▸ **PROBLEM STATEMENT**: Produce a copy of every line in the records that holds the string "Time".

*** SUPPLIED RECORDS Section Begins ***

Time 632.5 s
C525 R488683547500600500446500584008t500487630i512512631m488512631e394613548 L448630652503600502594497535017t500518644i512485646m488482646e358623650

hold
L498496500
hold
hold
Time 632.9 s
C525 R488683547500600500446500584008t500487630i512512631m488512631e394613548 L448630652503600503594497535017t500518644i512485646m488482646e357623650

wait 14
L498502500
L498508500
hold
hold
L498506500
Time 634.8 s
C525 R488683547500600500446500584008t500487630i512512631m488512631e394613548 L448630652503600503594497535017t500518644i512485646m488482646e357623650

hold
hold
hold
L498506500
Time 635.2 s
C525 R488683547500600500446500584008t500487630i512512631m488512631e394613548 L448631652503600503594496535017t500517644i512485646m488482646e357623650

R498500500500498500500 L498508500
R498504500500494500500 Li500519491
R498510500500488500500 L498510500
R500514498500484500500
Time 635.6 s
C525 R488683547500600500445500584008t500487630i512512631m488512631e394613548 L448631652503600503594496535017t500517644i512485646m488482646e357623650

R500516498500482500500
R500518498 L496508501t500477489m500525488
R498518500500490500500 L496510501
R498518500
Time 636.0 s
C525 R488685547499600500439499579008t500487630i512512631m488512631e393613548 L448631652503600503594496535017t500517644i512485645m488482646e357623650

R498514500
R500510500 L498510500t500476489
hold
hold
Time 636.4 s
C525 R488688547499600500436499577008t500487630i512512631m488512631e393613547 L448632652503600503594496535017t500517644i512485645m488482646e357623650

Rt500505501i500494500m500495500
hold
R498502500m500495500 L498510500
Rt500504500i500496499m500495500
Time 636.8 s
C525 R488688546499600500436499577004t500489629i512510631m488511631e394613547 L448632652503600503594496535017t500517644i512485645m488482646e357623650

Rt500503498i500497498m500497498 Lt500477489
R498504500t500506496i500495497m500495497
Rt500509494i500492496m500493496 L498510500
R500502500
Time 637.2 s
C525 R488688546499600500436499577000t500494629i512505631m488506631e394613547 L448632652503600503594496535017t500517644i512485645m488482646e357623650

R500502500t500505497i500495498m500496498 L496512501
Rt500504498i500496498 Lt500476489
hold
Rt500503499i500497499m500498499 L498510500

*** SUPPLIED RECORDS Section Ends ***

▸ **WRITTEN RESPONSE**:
Time 632.5 s
Time 632.9 s
Time 634.8 s
Time 635.2 s
Time 635.6 s
Time 636.0 s
Time 636.4 s
Time 636.8 s
Time 637.2 s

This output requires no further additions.